A new method of scanning electron microscopy
The Department of Polymer Morphology, in collaboration with the Institute of Scientific Instruments, has developed a new method of scanning electron microscopy (SEM). The new method, which enables to obtain powder electron diffraction patterns in a SEM microscope equipped with a pixelated detector of transmitted electrons, was recently featured in the journal Nanomaterials.
"Since 2015, I have been intensively devoted to electron diffraction due to the analysis of inorganic nanoparticles for functional polymer systems developed in the Department of Polymer Particles of our Institute. While we were performing electron diffraction in a standard way using a transmission electron microscope (TEM) at IMC, the company ThermoFischer Scientific Brno (TFS) was developing the pixelated detectors for transmitted electrons in SEM microscopes. One of the very first detectors of this type was installed in 2020 at our collaborating Institute of Scientific Instruments (ISI),” describes the head of the Department of Polymer Morphology, Dr. Miroslav Šlouf.

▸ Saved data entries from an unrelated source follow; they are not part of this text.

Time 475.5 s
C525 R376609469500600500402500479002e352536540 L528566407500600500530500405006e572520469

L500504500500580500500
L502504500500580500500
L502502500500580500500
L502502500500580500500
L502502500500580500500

The basic idea of how to use the newly developed pixelated detectors for a fast and simple analysis of nanocrystals in SEM arose during a discussion between the first two authors of the publication at the meeting of the National Competence Center in Brno at the end of 2020 (key partners within the Center are ISI and TFS).
Briefly, the new method, which was called 4D-STEM/PNBD, can average a large, complex, four-dimensional data file from a pixelated detector into a single powder diffractogram. "After we verified in the literature and other available sources that a similar method exists in TEM, but not in SEM microscopes with given hardware configuration, we started with pilot experiments. Because manual data processing was practically impossible, we have developed our own, fast and simple software. Speed of our program package (called STEMDIFFF) was important due to extremely large 4D datasets and simplicity was due to the potential users – there are plenty of over-complicated things in the world," says Dr. Šlouf.
The new method could be developed and published thanks to the long-term, well-established collaboration among the IMC, ISI and TFS within the Center of Competence and the following National Center of Competence. "I would not have been able to start with extensive and completely new topic at all, if I hadn’t had a reliable team within the department, with which I was could manage other internal and external projects that have their own problems, complications and deadlines," adds Dr. Šlouf.